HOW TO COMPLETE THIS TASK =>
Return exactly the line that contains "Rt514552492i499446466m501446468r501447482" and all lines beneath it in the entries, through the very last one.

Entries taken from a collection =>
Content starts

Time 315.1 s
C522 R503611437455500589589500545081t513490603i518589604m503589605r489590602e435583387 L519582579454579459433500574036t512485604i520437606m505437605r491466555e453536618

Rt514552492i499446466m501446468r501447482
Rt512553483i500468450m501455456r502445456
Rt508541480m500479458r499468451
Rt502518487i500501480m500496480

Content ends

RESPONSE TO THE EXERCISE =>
Rt514552492i499446466m501446468r501447482
Rt512553483i500468450m501455456r502445456
Rt508541480m500479458r499468451
Rt502518487i500501480m500496480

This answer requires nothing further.